Simplifying the management of large photo collections
A. Girgensohn, J. Adcock, M. Cooper, J. Foote, and L. Wilcox. Simplifying the management of large photo collections. In Proceedings of INTERACT’03, pages 196–203. IOS Press, 2003. [PDF]
——–
This paper contains useful references on the fact that event segmentation of pictures was observed to be a valid criterion for organizing pictures The paper reports an algorithm that was compared with those of Graham at al. (2002), Platt et al. (2002), and Loui and Savakis (2000).
With digital still cameras, users can easily collect thousands of photos. Our goal is to make organizing and browsing photos simple and quick, while retaining scalability to large collections. To that end, we created a photo management application concentrating on areas that improve the overall experience without neglecting the mundane components of such an application. Our application automatically divides photos into meaningful events such as birthdays or trips. Several user interaction mechanisms enhance the user experience when organizing photos. Our application combines a light table for showing thumbnails of the entire photo collection with a tree view that supports navigating, sorting, and filtering photos by categories such as dates, events, people, and locations. A calendar view visualizes photos over time and allows for the quick assignment of dates to scanned photos. We fine-tuned our application by using it with large personal photo collections provided by several users.

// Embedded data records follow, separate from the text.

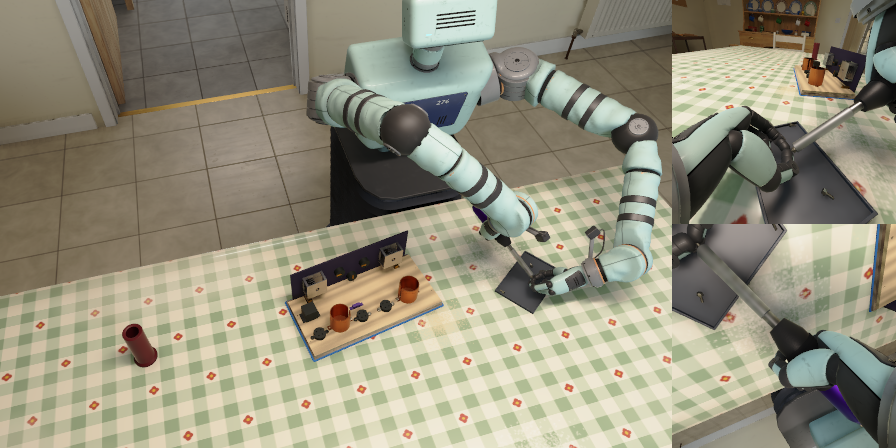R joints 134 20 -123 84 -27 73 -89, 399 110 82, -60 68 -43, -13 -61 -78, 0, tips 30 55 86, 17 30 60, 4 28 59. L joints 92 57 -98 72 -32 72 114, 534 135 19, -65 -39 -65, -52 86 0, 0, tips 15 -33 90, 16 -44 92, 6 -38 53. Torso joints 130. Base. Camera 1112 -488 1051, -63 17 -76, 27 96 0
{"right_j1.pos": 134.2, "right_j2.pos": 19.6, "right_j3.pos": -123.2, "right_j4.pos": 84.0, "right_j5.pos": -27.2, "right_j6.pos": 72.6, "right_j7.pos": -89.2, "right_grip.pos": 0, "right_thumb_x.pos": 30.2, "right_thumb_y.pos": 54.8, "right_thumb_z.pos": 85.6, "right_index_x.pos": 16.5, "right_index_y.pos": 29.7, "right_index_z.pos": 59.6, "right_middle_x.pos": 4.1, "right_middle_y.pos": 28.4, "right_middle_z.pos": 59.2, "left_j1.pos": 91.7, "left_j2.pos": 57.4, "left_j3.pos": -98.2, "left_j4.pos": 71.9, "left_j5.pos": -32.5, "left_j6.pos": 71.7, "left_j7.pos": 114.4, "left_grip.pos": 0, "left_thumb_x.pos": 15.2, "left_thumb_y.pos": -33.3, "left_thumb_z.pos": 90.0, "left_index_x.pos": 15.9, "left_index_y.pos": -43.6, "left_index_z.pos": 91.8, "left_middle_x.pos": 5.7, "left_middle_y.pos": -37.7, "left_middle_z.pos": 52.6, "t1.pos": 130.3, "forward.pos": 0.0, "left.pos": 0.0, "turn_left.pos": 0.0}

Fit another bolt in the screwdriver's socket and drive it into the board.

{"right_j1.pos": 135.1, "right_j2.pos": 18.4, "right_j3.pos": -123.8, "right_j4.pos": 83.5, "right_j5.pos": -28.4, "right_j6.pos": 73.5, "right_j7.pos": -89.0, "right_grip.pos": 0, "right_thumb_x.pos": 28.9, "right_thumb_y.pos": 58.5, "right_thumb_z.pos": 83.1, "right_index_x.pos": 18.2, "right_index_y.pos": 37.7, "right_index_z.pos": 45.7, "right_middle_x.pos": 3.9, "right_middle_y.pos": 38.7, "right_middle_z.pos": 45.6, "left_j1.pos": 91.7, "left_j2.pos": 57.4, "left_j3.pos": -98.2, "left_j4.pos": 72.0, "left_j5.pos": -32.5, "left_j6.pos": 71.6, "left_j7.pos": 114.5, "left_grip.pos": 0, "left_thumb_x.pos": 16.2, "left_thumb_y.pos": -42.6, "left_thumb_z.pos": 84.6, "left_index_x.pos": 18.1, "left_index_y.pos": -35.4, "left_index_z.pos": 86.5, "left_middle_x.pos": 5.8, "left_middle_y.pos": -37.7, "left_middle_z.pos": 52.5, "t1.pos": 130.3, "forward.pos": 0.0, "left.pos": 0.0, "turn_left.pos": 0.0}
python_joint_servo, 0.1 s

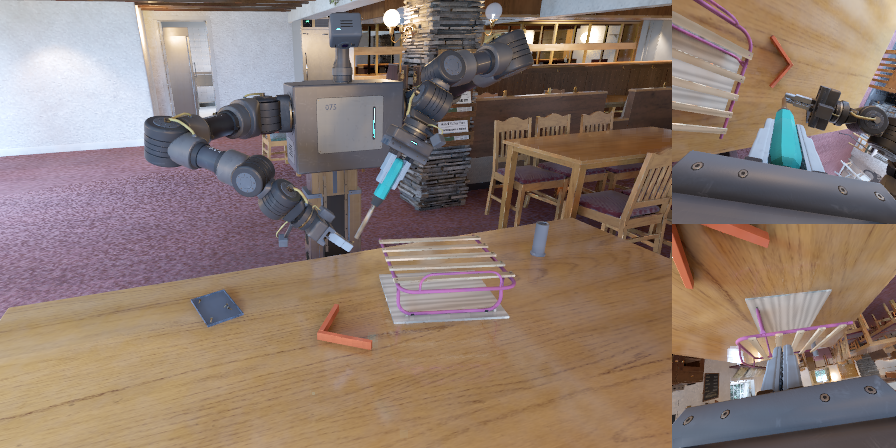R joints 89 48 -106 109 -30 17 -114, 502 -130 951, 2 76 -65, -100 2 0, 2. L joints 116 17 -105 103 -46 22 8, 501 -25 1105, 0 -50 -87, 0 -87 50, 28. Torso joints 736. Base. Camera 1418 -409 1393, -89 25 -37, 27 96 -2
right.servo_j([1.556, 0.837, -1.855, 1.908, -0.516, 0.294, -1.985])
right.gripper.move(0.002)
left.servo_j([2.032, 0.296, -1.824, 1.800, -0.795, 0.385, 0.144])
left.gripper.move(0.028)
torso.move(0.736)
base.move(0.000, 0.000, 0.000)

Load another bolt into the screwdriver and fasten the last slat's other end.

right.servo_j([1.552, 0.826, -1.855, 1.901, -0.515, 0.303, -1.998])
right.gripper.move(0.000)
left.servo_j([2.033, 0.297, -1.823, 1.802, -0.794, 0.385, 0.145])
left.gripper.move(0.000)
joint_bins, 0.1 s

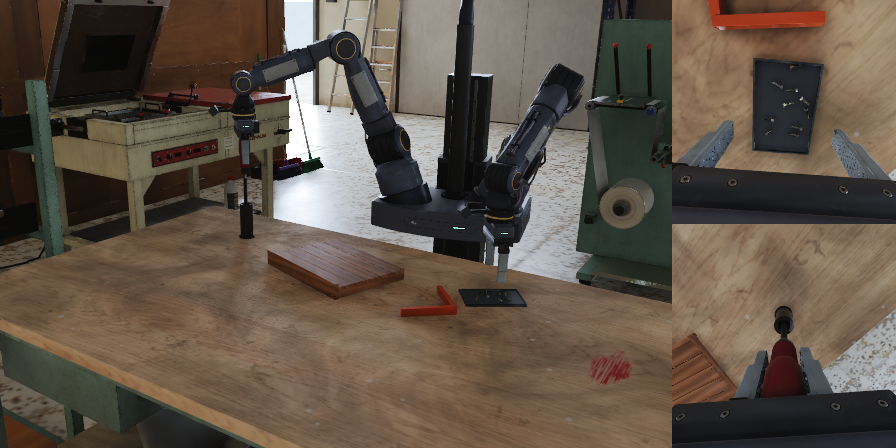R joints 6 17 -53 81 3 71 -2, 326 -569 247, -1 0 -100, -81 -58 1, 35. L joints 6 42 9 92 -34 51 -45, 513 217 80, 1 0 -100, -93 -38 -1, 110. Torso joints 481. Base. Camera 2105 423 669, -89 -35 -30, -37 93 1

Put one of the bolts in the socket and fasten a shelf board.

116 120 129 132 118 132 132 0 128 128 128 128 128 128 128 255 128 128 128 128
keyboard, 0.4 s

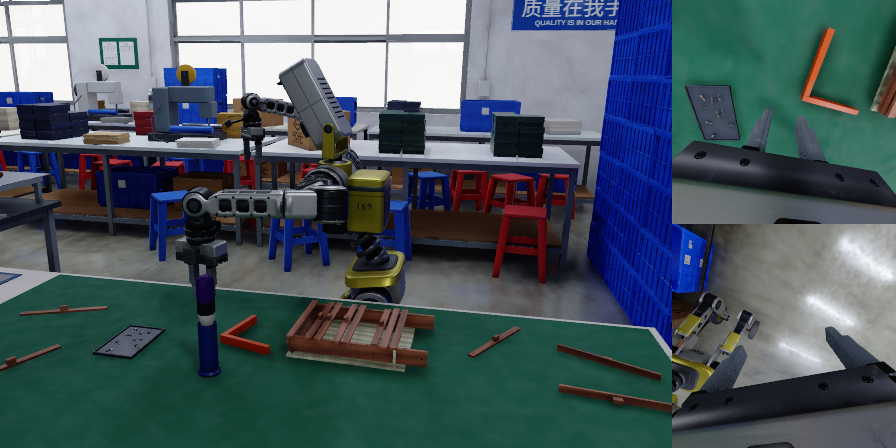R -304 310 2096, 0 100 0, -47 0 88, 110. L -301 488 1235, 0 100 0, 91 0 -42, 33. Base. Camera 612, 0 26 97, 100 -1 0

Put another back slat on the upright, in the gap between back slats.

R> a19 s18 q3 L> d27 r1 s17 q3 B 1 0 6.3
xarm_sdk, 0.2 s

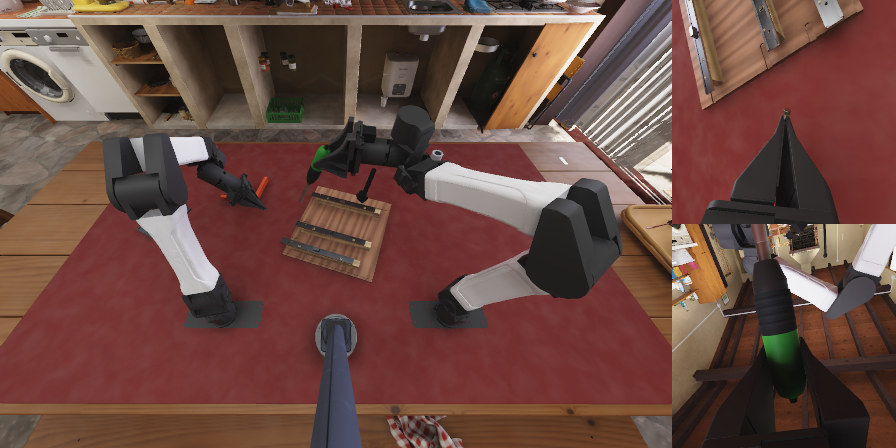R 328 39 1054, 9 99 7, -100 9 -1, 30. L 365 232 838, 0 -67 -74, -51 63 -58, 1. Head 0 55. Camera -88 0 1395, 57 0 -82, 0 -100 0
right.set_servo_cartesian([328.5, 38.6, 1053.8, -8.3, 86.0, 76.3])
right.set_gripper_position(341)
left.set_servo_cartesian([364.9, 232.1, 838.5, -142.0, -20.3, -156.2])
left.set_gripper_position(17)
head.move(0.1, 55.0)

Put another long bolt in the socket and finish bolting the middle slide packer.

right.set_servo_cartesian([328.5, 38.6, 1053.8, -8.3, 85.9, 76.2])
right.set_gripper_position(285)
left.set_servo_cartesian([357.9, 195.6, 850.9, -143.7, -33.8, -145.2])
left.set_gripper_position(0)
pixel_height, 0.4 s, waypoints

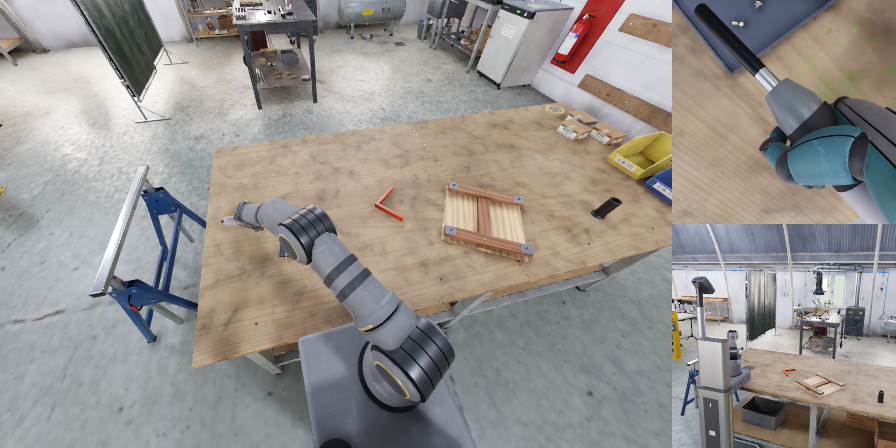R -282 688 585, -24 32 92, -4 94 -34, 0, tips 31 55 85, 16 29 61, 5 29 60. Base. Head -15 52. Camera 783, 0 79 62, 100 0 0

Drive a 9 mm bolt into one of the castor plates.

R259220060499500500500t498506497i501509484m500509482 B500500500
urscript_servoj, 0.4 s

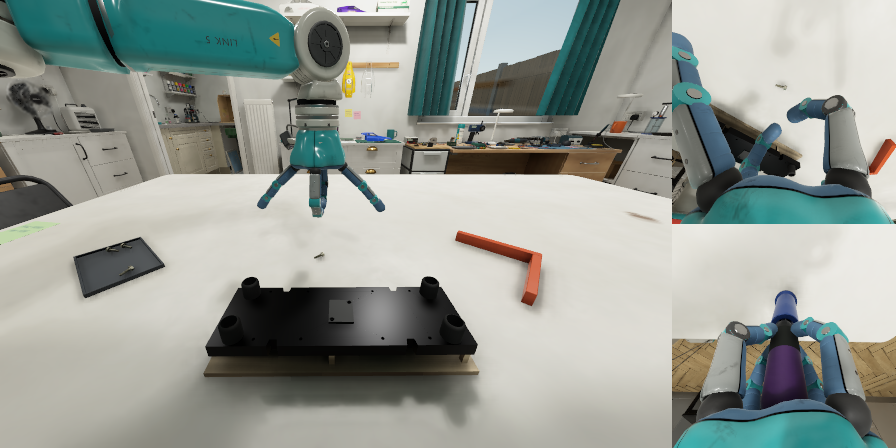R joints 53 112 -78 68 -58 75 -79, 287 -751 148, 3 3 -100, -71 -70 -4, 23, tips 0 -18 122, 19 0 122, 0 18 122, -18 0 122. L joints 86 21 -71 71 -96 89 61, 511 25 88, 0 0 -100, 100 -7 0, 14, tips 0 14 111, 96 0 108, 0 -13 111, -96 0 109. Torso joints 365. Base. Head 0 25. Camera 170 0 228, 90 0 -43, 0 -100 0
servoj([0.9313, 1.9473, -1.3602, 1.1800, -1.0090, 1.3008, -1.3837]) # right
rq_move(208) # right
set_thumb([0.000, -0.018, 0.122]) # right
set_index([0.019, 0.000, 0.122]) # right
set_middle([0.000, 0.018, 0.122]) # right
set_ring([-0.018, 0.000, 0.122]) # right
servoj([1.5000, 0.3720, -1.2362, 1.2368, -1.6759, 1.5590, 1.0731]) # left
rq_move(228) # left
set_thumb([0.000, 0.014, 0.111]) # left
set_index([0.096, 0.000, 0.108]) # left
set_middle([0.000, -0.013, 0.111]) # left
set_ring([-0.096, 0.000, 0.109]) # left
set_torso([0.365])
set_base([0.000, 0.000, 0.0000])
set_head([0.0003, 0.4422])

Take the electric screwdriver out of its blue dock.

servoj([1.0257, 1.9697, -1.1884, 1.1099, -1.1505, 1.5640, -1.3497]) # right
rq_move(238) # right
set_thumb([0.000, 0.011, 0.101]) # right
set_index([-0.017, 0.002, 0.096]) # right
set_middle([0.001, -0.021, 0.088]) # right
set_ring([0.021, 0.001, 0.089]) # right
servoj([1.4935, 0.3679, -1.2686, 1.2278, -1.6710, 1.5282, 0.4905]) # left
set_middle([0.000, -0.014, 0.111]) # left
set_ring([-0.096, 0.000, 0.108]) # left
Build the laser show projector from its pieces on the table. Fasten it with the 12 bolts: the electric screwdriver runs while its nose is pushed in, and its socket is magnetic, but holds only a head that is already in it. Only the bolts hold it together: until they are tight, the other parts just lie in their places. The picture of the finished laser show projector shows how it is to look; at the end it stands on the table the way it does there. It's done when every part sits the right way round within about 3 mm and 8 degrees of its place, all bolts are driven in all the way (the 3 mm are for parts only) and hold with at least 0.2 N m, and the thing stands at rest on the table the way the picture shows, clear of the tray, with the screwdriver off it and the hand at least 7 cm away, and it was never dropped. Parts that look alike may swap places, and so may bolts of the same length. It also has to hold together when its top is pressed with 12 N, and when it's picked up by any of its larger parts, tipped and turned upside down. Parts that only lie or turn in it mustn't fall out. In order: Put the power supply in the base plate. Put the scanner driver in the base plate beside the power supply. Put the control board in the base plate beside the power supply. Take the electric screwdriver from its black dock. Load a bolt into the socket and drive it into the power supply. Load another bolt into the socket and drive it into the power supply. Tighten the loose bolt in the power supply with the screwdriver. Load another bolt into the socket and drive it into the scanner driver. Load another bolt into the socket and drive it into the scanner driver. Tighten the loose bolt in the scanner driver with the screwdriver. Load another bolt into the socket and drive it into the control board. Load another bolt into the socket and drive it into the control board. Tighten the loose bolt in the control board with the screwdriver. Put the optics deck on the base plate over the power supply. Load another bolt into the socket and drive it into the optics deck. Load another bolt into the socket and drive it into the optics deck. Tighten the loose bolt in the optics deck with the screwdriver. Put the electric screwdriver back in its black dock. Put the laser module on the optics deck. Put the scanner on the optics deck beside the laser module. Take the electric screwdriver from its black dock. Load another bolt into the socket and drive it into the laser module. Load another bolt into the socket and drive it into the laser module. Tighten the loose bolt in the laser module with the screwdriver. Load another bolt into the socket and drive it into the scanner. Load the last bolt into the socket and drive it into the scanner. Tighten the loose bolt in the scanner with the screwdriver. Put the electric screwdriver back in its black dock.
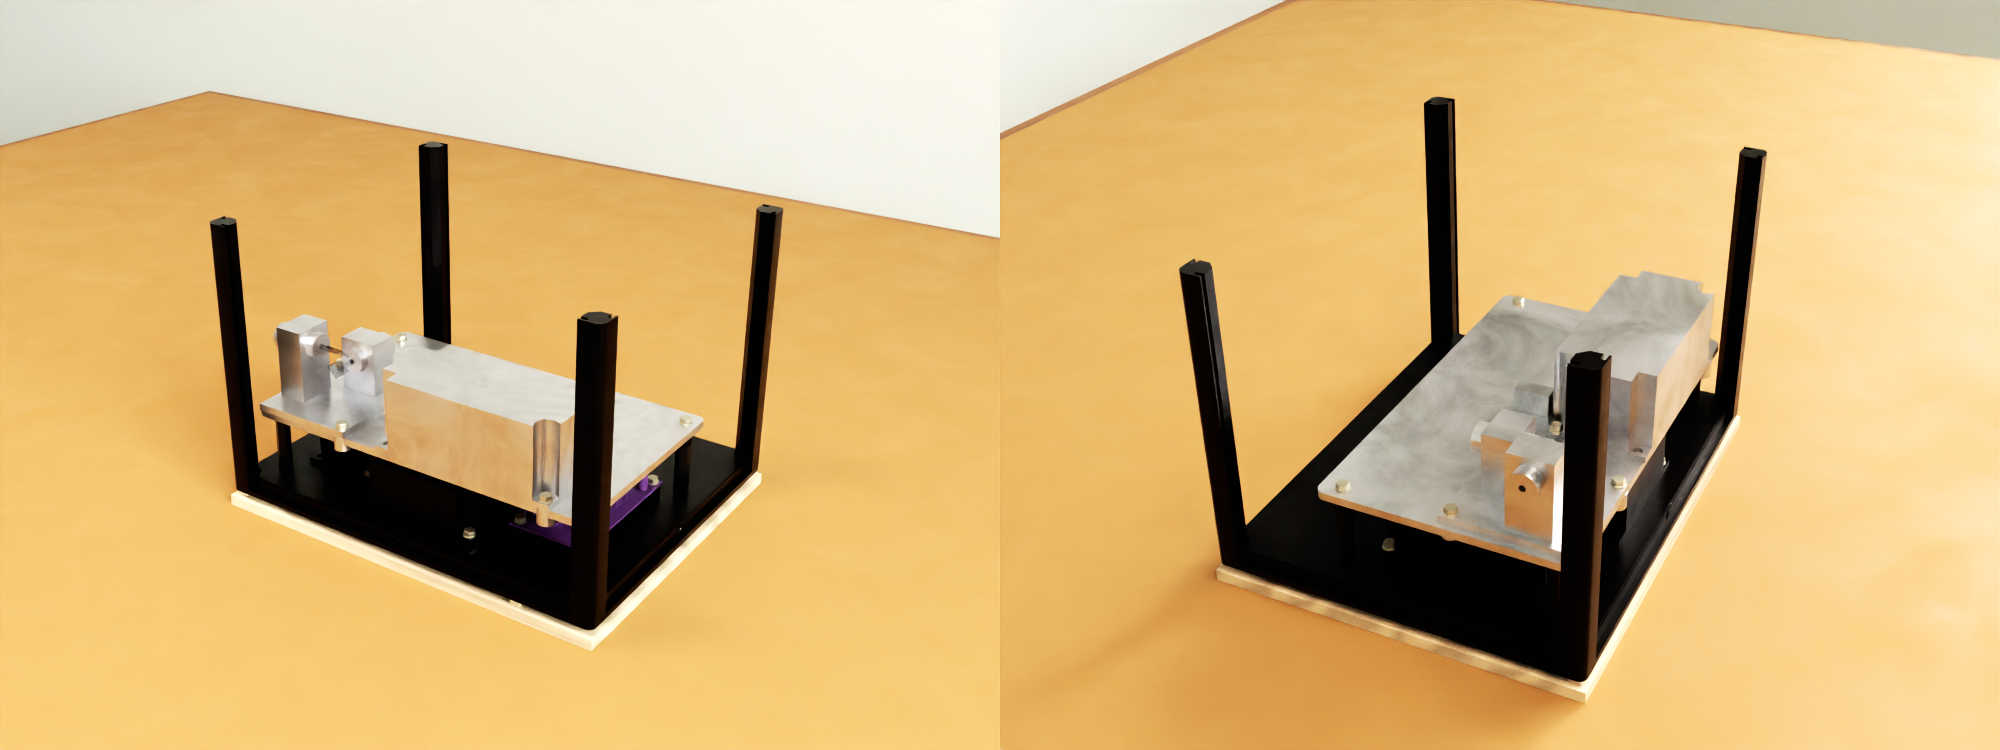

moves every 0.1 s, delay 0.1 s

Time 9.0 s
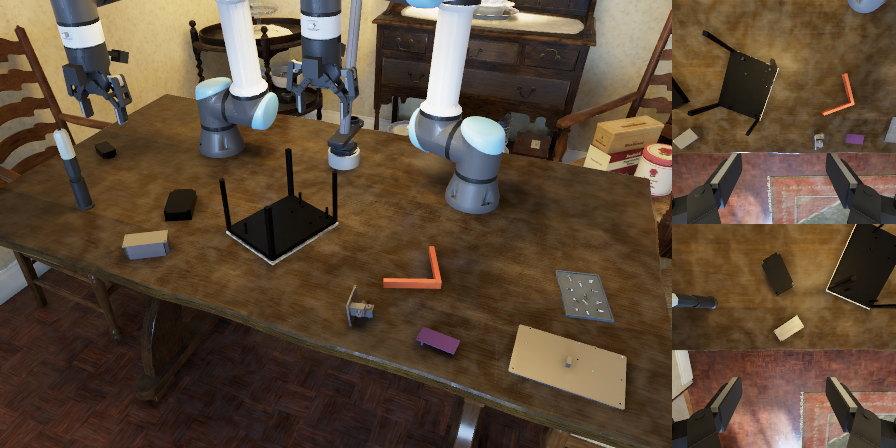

Modality preference – learning from users
R. Wasinger and A. Krüger. Modality preference – learning from users. In Proceedings of the User Experience Design for Pervasive Computing workshop, Munich, Germany, 11 May 2005. [PDF]
——-
This paper describes a qualitative comparison of input modalities for mobile applications. The author conducted a user study with about 50 users that were asked to fill questionnaires on a PDA. The questions targeted products that the users could find in a shop and therefore had to be answered while on the place. The users were divided in different groups and each group was exposed to different input modality: speech, handwriting, intra- and extra-gestures.
Interestingly, speech was reported as being the most comfortable modality to use in comparison with handwriting but also the modality that could mostly expose privacy. Users reported being uncomfortable speaking sensible information to their devices. Handwriting was see as conflicting with other manual activities that needed to be carried out while shopping.